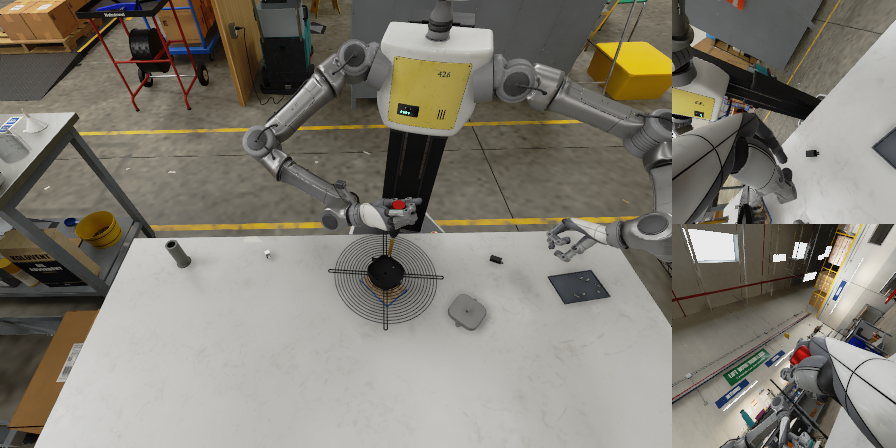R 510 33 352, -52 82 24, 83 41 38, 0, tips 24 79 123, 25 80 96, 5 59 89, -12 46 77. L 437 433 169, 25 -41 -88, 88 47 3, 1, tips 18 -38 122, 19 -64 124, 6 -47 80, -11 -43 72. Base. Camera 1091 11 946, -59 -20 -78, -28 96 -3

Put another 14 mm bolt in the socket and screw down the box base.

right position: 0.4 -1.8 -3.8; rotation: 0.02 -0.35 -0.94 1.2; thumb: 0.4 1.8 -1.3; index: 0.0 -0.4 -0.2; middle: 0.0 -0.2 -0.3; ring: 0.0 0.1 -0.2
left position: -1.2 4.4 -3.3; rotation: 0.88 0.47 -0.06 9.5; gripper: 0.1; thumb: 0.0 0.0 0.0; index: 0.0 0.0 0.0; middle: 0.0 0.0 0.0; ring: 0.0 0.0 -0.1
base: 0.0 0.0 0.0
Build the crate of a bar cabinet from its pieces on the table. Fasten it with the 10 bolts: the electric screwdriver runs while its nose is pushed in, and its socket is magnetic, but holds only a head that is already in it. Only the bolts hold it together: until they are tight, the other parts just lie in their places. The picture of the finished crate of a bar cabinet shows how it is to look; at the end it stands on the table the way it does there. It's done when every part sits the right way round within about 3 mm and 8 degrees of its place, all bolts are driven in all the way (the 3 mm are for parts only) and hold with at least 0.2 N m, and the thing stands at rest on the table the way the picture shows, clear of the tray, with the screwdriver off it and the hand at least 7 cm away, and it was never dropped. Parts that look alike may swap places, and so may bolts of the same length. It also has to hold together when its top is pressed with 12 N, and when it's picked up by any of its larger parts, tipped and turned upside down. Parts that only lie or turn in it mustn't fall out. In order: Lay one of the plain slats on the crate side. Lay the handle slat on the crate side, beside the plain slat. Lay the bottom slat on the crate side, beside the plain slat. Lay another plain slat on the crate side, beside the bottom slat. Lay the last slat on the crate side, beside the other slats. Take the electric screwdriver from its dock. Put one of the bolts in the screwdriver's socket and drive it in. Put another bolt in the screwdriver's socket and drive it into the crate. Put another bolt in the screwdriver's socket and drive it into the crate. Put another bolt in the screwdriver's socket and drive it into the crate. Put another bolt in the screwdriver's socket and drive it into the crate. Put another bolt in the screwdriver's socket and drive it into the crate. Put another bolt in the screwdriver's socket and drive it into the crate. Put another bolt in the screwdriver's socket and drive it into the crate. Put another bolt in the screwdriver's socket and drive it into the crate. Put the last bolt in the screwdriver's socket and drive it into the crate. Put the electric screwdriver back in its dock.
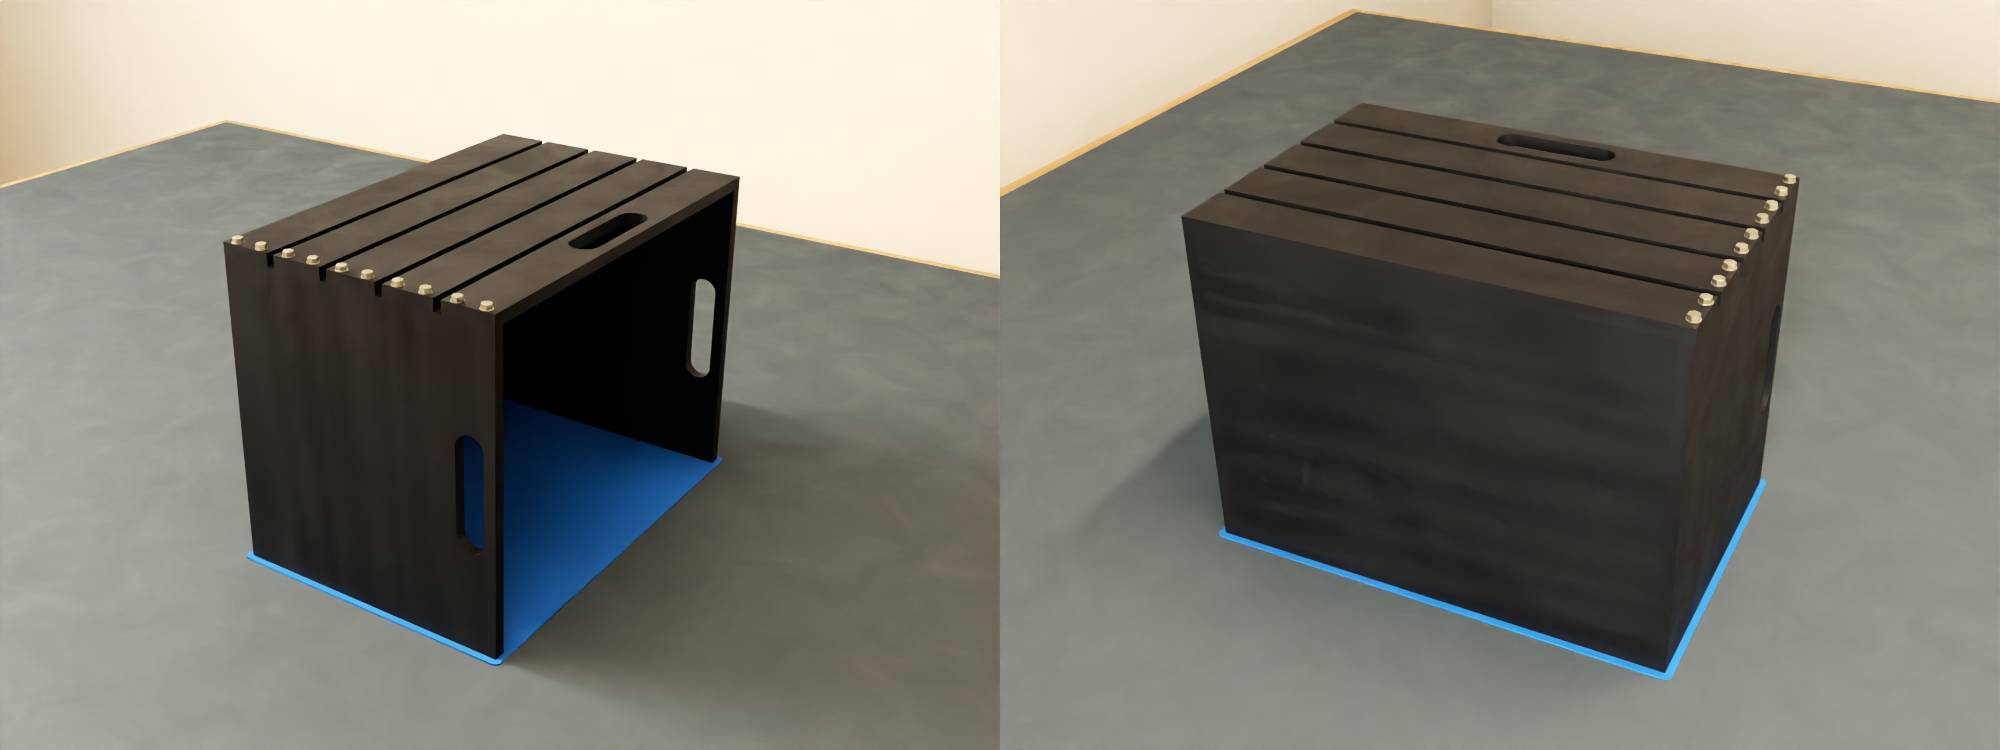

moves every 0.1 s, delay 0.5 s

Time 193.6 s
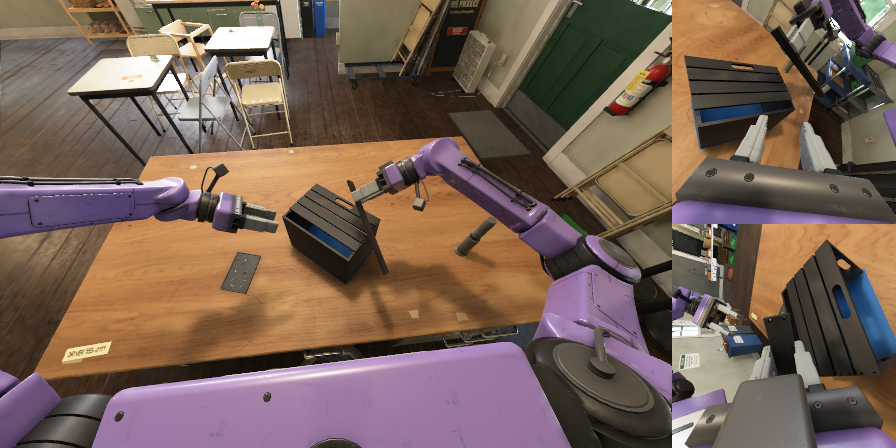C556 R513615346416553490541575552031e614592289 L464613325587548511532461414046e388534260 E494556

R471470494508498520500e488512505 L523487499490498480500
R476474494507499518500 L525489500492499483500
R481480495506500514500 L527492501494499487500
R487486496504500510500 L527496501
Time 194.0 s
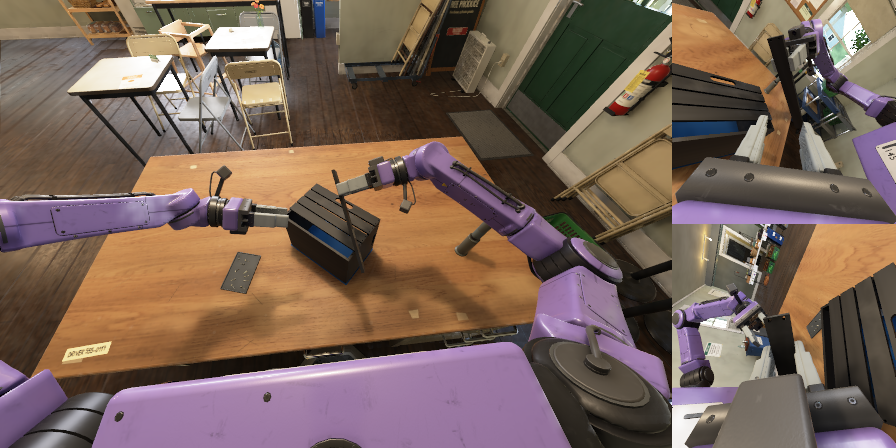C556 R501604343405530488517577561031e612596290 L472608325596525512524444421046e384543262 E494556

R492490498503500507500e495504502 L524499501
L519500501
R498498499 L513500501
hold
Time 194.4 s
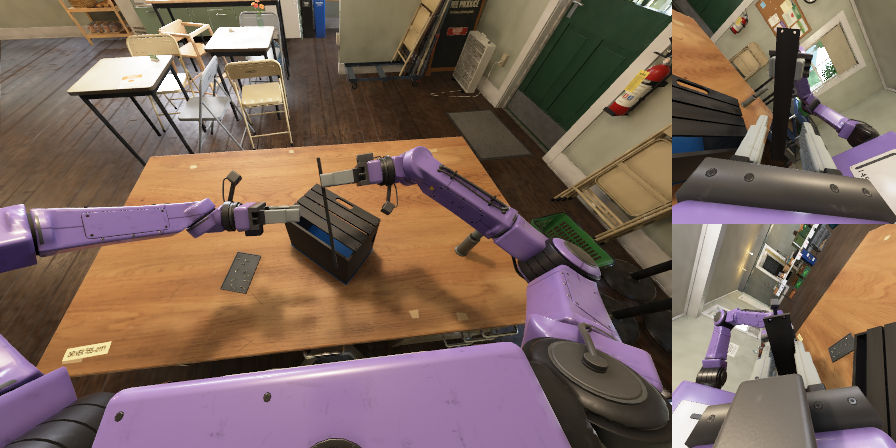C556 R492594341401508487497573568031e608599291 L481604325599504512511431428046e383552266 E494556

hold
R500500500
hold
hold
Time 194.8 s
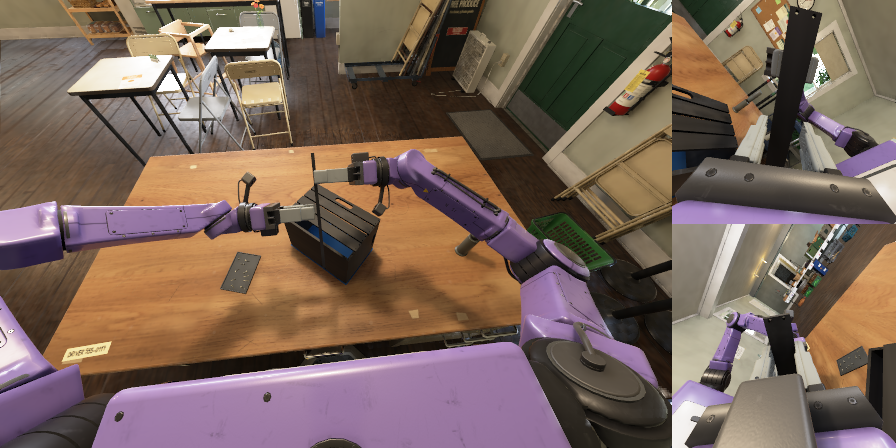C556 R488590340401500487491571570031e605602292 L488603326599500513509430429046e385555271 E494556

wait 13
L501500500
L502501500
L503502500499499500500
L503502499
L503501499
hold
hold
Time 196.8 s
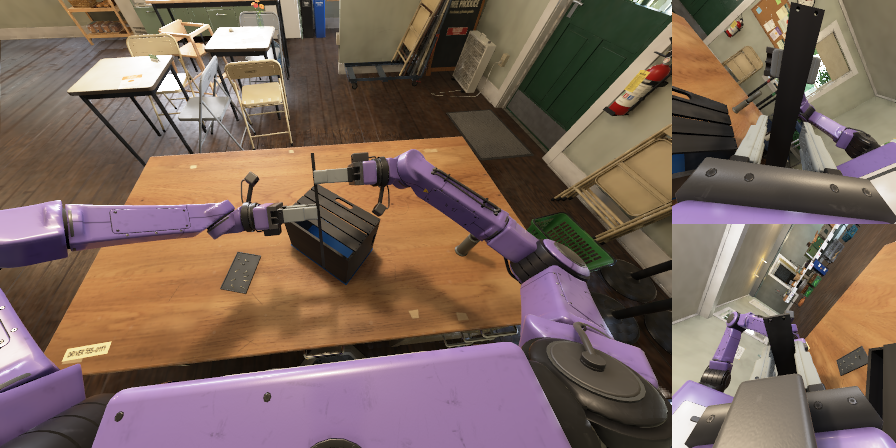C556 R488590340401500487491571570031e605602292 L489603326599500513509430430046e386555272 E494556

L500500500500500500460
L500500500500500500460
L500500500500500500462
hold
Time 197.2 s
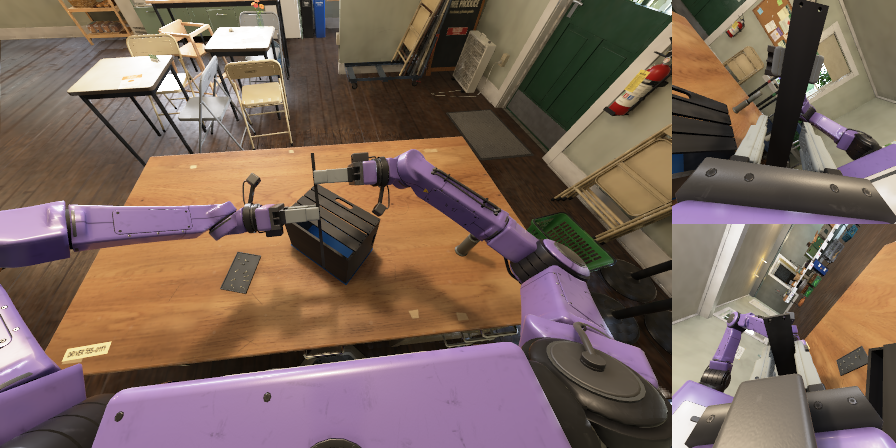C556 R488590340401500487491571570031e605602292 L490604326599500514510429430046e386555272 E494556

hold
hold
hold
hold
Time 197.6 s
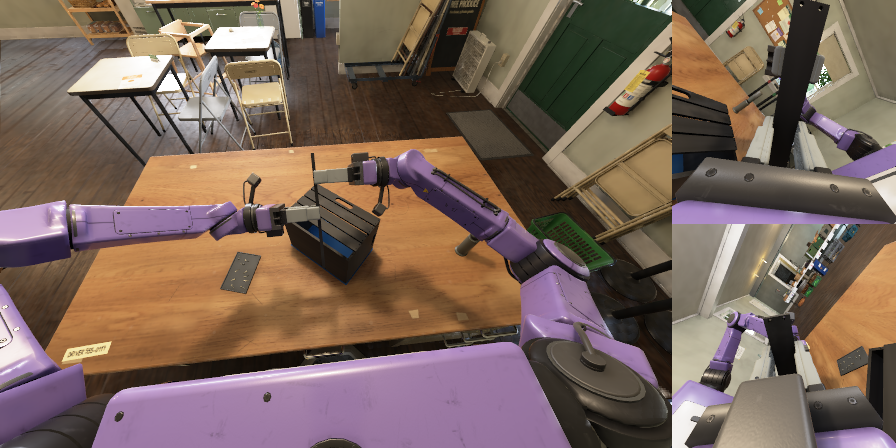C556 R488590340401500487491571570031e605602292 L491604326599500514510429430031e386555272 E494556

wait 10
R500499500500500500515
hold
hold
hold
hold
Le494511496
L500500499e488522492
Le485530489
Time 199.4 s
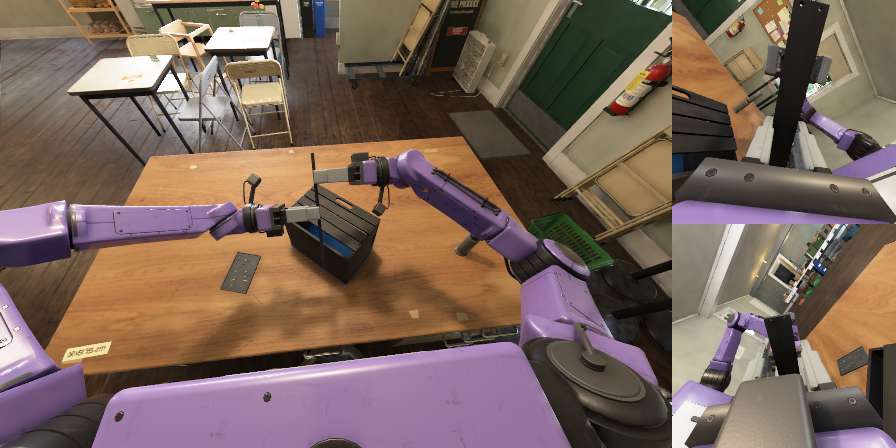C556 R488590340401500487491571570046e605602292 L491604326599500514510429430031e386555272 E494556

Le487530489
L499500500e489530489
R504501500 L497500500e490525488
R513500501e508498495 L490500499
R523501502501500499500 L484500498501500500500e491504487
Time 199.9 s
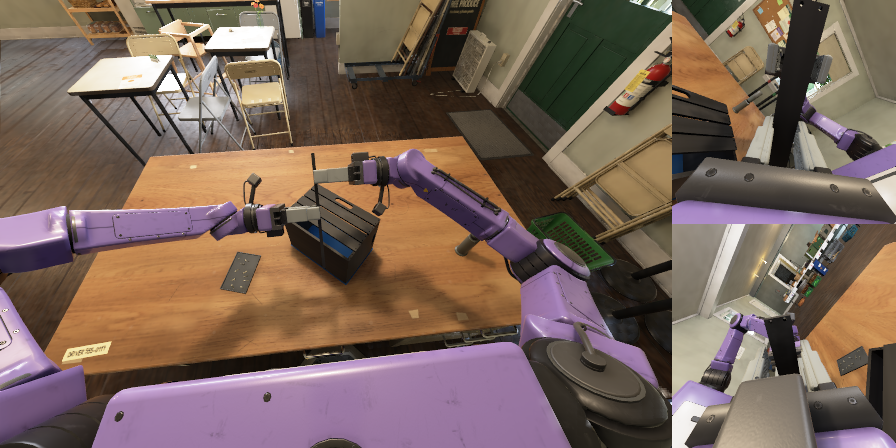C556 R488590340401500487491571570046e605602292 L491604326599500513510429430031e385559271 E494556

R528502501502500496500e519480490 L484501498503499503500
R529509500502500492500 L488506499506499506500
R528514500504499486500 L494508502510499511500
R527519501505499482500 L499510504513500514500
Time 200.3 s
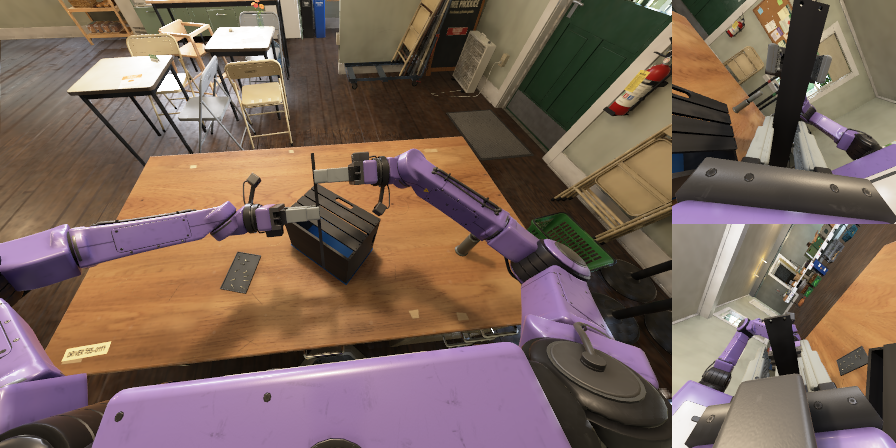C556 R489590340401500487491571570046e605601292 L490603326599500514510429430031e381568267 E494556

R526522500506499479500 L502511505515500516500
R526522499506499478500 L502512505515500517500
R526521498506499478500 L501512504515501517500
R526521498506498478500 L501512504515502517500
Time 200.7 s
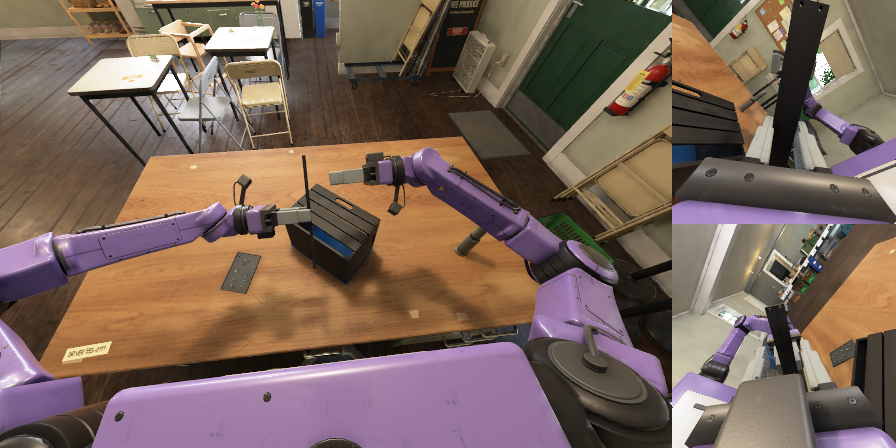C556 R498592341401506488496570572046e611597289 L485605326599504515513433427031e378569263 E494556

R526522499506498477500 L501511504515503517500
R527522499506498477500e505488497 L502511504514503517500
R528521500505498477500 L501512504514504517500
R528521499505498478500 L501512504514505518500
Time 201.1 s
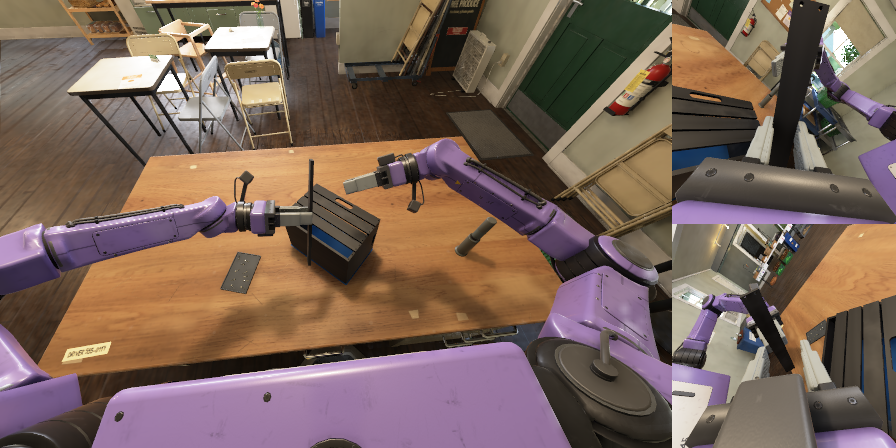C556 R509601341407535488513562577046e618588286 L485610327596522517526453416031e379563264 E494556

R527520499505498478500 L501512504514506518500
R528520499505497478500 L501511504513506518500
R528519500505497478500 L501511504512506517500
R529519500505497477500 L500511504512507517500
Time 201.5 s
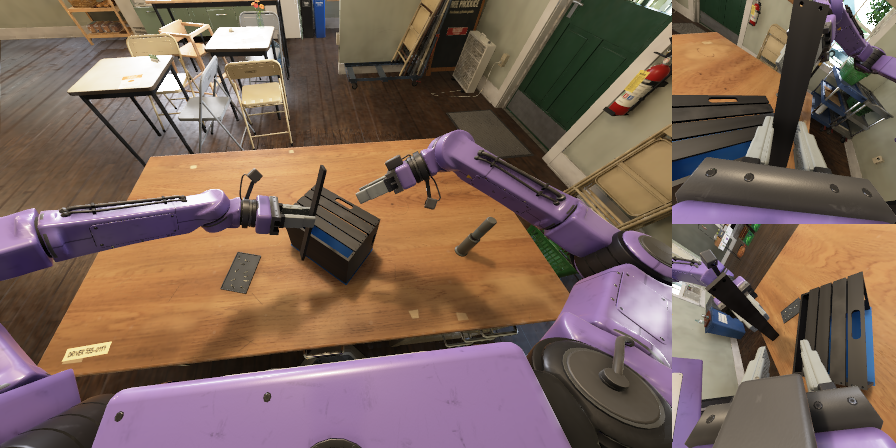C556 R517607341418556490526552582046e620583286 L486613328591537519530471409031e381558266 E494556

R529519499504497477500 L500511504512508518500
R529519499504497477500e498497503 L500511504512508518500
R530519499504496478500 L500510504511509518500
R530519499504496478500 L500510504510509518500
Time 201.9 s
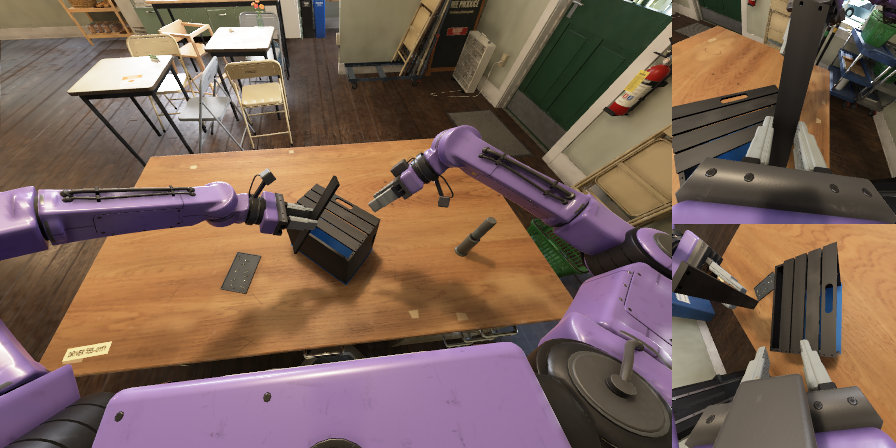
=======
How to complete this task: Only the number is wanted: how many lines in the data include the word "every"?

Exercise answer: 2